To make this bunch of JSON objects easier to query and process, we used Hive1, making a big partitioned table with only a few columns for UUID2, datacenter IDs, timestamps and a few other things, plus a very fat column containing the whole JSON. Using Hive was an obvious choice for us as we already had many MySQL tables imported there for the analysts to use. Putting the events in the same pool allowed for some powerful scenarios, where you could easily join anything to anything. We could also use Perl and all the business logic we wrote in it directly in Hive thanks to the TRANSFORM construct 3.

This was already billions of events per day coming from a wide range of application types and servers, the bulk of it coming from the web and mobile front-ends. Traffic kept growing steadily and more event types were added. Individual records became fatter, too. Why limit yourself to a few metrics when you can store everything and keep it forever? Analysts and developers could, and would, scan ranges of several weeks, or even months, in a single Hive query — and everyone was pretty happy.

It worked quite well for a long time: Hive would hide the absurdly massive resources needed for querying petabytes behind a friendly face, and nobody (except the handful of people in charge of maintaining and expanding the whole thing) would know about it. But, due to this inflation combined with the rapidly growing number of users, queries soon started getting much slower.

Cool and simple ideas

We scratched our heads for a long time. How could we make it as efficient as it used to be, without imposing a fixed schema? How could we have the tons of scripts and queries that rely on these ugly blobs still work, but regain the efficiency they once had? All the papers that we read and the experience of the big players in the industry told us one thing: you definitely need a schema for readability by analysts (at the discovery phase) and for efficient querying.

Imposing this is also at odds with how things are done at Booking.com. We always go out of our way to make everyone's job easier, and not apply restrictions, even when it implies adopting creative solutions. Some of these may occasionally make your skin crawl, but as long as they do the job, that's what matters. The approach has served us well so far.

So we had this simple idea: instead of splitting the JSONs according to some schema kept in a registry, which would have been the natural thing to do, why not... do nothing? Keep the events as they always were, and live with it. They'd still be usable by most queries, just not the heaviest ones. And for these fat queries, we would make something brand new: a faster ORC4 table, with the JSONs split according to the most common use patterns that we see in actual queries.

This means a table whose structure would be driven by the actual needs of our users. It would mutate by itself over time to fit the evolution of these needs, avoiding breaking legacy scripts (by keeping the old table) while allowing new scripts (or those that would need adjustments for performance reasons) to use the new one. A self-mutating table, as silly as it sounds.
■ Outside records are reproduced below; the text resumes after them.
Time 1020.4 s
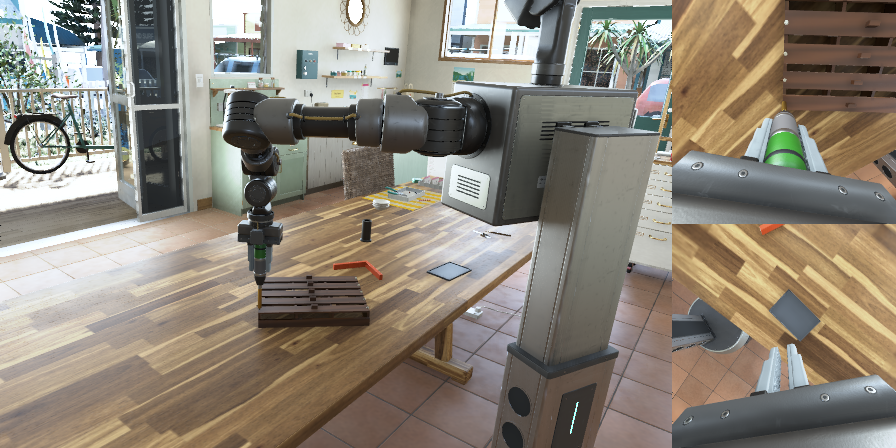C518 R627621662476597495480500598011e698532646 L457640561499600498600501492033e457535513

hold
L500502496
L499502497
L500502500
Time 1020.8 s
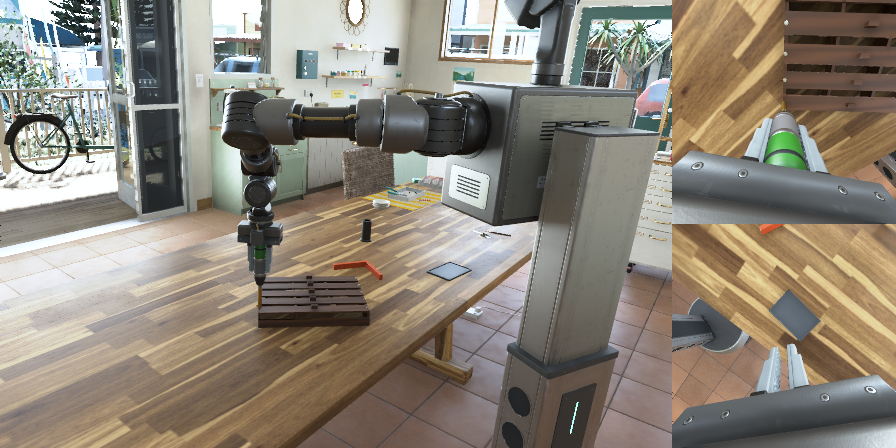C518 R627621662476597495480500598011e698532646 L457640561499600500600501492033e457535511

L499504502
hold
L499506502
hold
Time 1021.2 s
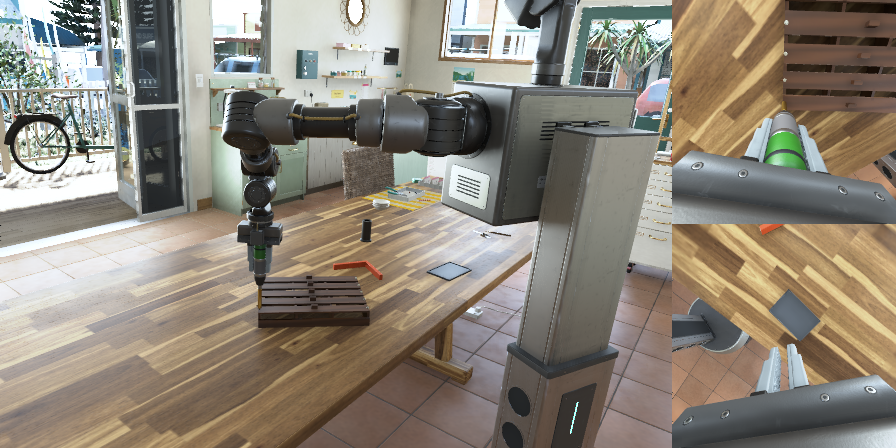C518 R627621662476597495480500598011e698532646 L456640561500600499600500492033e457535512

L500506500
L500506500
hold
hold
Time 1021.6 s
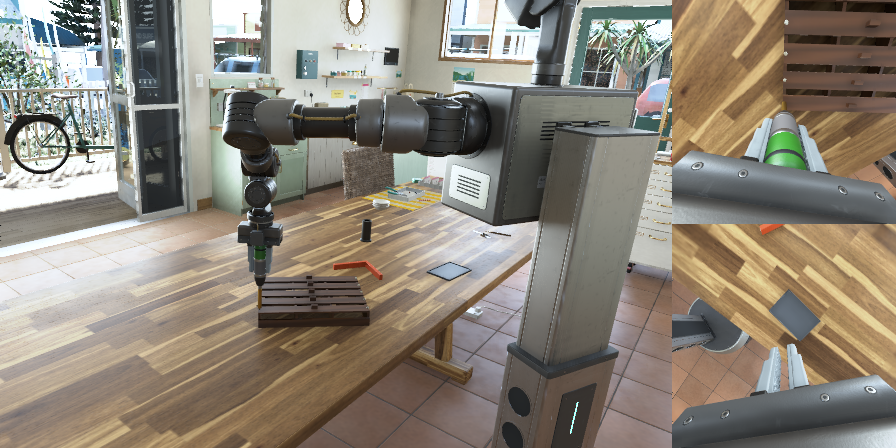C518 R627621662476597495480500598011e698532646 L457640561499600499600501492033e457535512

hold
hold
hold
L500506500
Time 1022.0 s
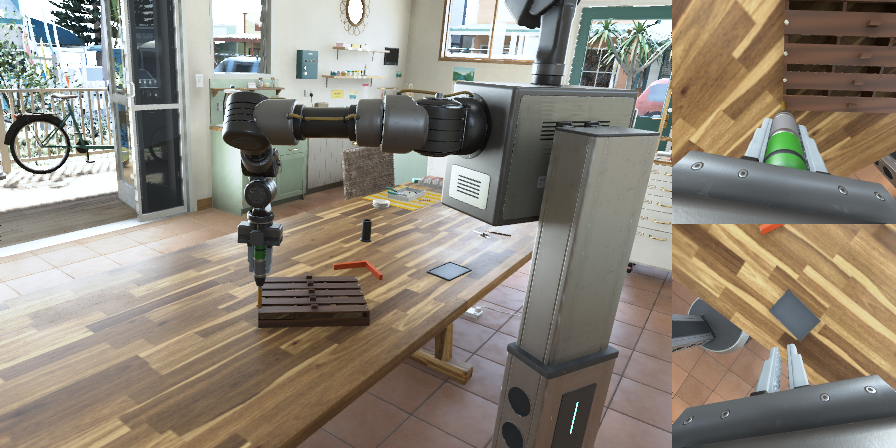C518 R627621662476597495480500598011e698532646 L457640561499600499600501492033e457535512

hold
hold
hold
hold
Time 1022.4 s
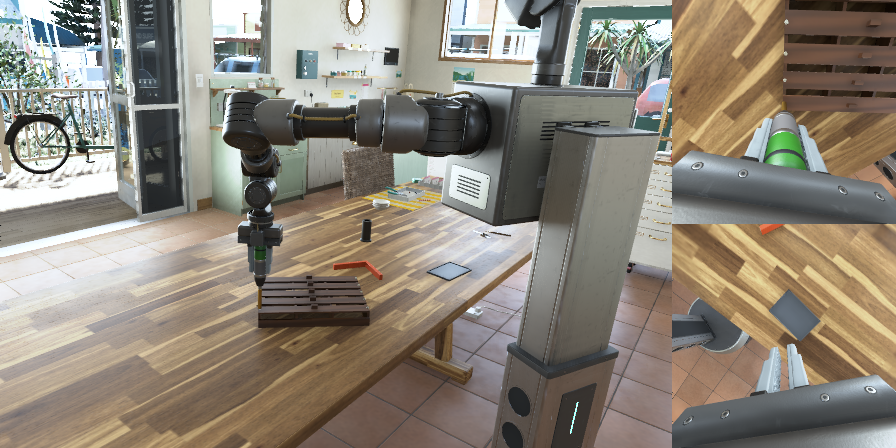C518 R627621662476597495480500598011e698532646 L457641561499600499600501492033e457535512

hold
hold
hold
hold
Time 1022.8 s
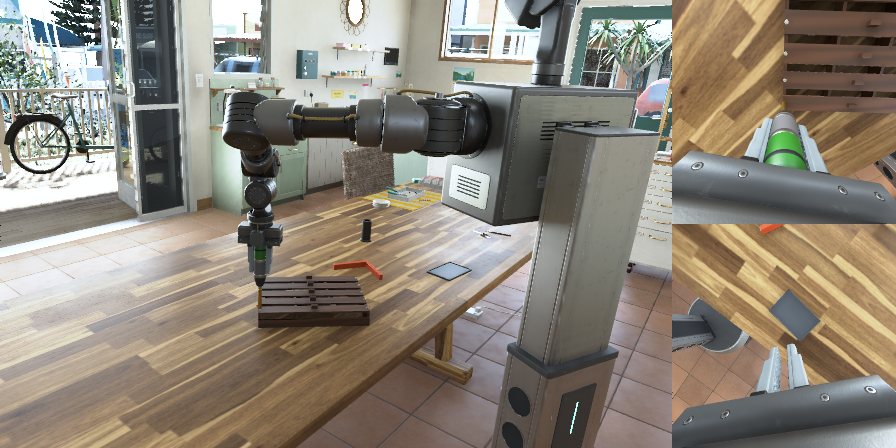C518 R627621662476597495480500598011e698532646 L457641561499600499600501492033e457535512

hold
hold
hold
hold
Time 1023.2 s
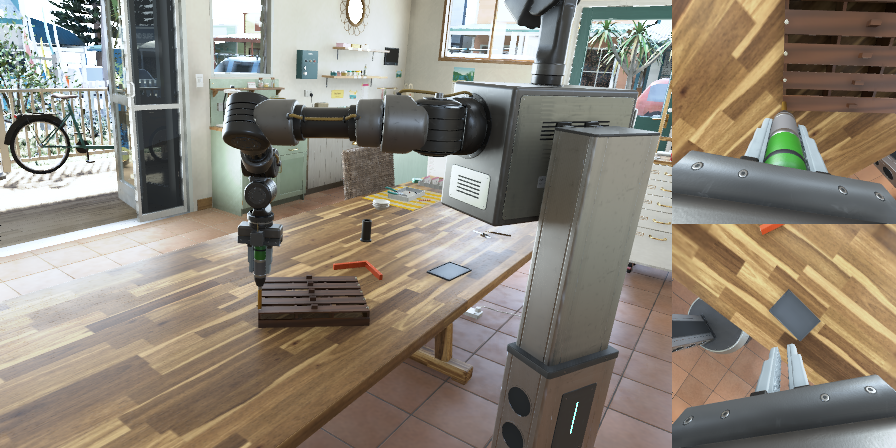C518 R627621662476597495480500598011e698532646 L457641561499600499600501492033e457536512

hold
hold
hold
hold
What our users were looking for

Getting a full list of all the queries that are run on a cluster wasn't too difficult. We have loads of monitoring scripts, some of which collect data about individual jobs and put them in databases with columns having information about:

user ID
user name
job name
number of maps and reducers
resources used in CPU and MB-seconds
the query (in the case of Hive jobs)

YARN archives most of this on job completion in one XML file per job, so that's easy enough5, and joining this with the extra information we needed wasn't difficult.

Once we had this covered, and true to our usual ways, we went for the simplest thing that could possibly work: figure out what was usually fetched inside the JSONs by extracting all the get_json* calls (and including a faster custom JSON UDF that we've developed) contained in the query strings. For this we used some Perl text processing modules (like Text::Balanced) that are part of the usual junk-processing arsenal. Plugging something in Hive's query parser would have been marginally neater, but the Perl-based solution got the job done in no time.

The extracted data sets gave us a long list of JSON keys in dot notation, like "foo.bar.baz", that would tell us what people were looking for in these events. We had some constraints in mind for the exercise: force some keys that we knew we'd need later to be counted as "seen" even though they were not present in the queries (= a whitelist) and prevent too much fragmentation (foo.bar.baz1 and foo.bar.baz2 should be seen as foo.bar and kept together as a "leaf" JSON fragment). We made a script that would do just that. It checks what the people needed, when they needed it and keeps that resulting list of keys with timestamps (telling when the corresponding query ran) in a database table.

We'd give them everything they wanted

We needed to run something continuously on the stream of real events to:

  1. Figure out which of those keys would return actual results, because everyone makes mistakes in their queries from time to time and it's easy to misspell "bar" for "baz". If we only trusted the queries without checking what they returned, we'd soon find ourselves populating many columns with NULLs and making the schema bloated and unusable.
  2. Figure out what data type the returned data could fit in once ingested in Hive, in order to specify the most efficient storage format for the destination columns at the splitting phase.
  3. Create destination partitions with the proper columns and types, cleanup the schema when needed, and insert the split JSONs into the destination.

A handful of simple tricks

The script that we wrote does all of this in one pass.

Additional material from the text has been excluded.